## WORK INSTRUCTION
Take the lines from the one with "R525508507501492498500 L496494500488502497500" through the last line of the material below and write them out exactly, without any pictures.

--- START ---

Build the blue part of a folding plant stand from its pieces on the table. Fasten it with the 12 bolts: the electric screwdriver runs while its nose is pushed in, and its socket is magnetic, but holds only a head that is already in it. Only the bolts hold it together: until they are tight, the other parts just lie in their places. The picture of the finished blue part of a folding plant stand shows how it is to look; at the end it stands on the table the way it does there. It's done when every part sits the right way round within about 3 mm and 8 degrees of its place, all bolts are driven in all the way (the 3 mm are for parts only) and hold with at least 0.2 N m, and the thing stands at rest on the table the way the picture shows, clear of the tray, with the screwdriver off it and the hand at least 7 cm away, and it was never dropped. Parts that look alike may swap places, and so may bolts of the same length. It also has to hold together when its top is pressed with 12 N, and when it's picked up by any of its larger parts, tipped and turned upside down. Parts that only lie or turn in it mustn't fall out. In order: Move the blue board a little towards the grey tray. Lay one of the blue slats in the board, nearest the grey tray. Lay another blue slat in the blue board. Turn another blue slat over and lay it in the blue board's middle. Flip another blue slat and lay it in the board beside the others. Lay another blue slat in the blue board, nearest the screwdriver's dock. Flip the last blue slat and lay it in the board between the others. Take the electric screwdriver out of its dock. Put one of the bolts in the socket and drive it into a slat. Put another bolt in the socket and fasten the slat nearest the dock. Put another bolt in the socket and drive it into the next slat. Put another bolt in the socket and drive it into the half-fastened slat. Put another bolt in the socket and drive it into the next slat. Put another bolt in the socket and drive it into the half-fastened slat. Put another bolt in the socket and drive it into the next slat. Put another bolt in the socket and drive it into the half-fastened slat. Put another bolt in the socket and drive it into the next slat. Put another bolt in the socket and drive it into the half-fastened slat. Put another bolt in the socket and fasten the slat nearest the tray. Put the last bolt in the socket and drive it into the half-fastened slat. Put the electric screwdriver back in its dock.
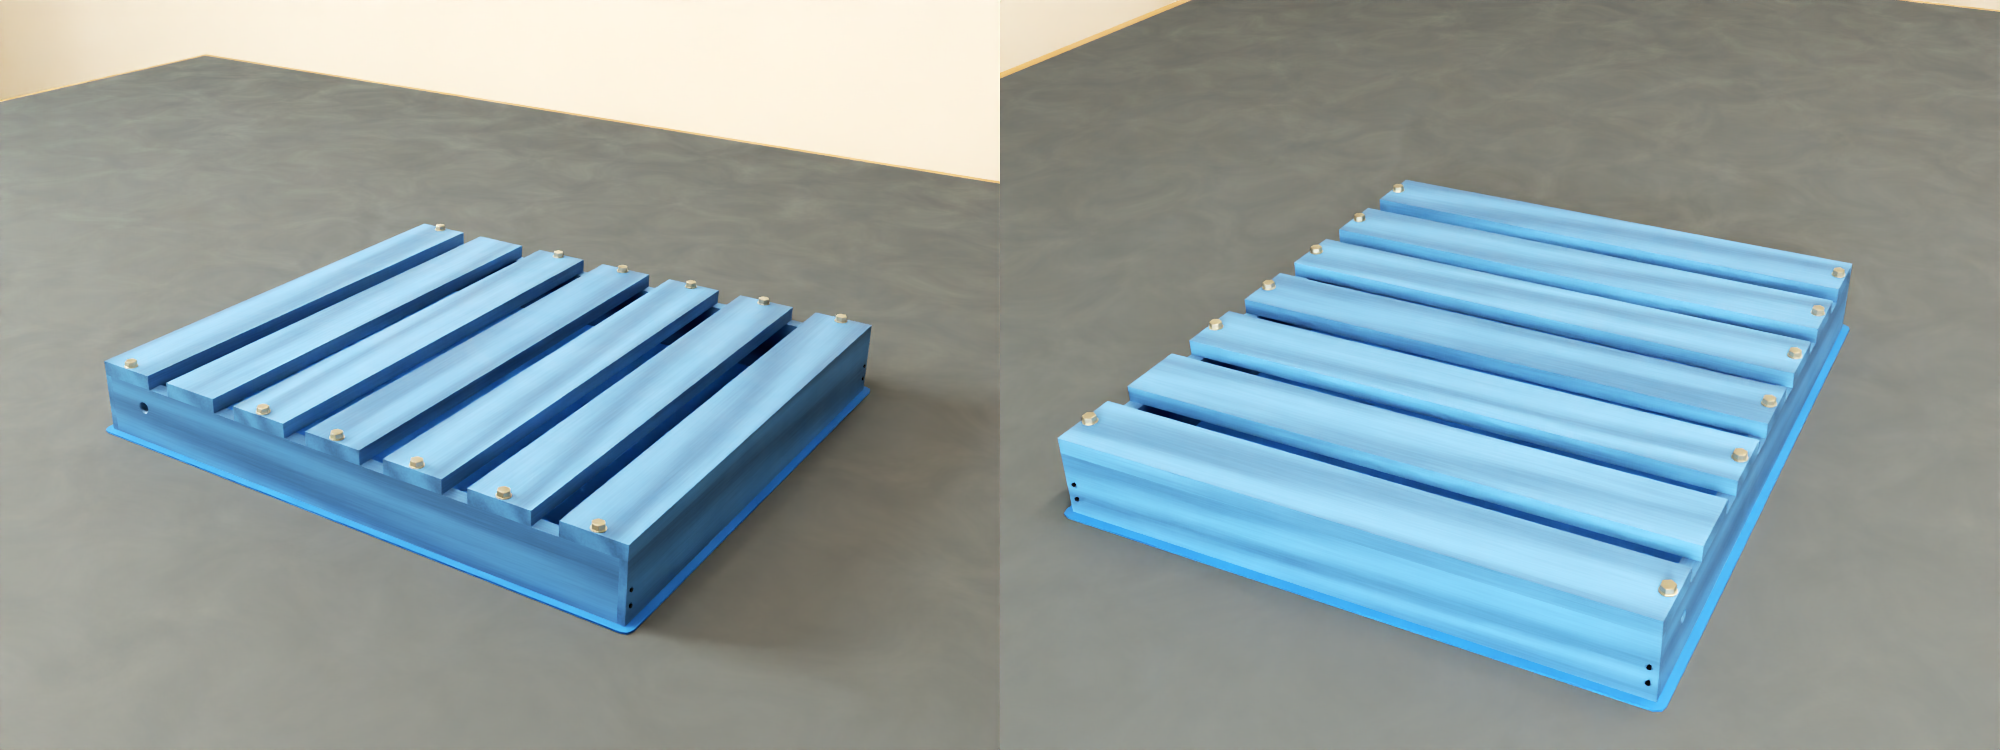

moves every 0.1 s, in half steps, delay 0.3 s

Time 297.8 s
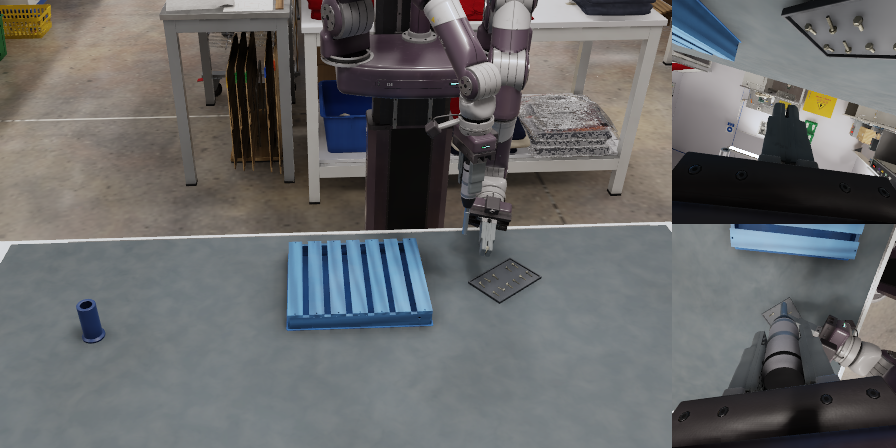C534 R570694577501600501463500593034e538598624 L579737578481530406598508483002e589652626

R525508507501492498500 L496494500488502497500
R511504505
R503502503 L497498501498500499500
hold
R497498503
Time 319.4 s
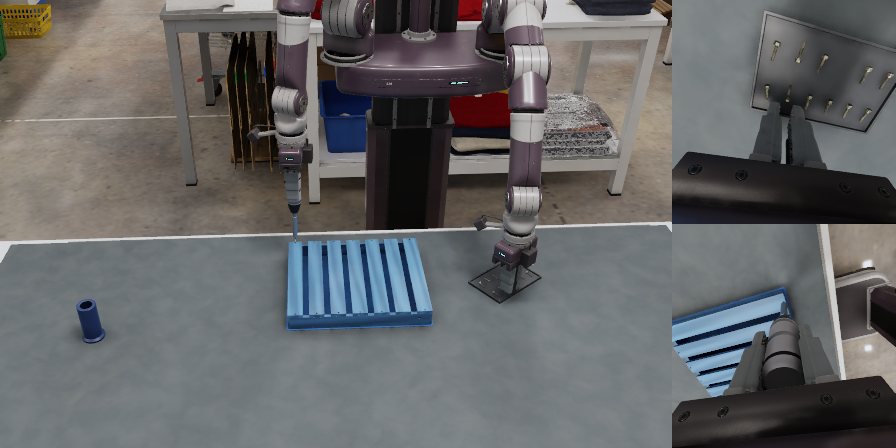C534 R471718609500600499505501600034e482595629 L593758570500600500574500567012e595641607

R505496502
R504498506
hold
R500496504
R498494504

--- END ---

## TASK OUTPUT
R525508507501492498500 L496494500488502497500
R511504505
R503502503 L497498501498500499500
hold
R497498503
Time 319.4 s
C534 R471718609500600499505501600034e482595629 L593758570500600500574500567012e595641607

R505496502
R504498506
hold
R500496504
R498494504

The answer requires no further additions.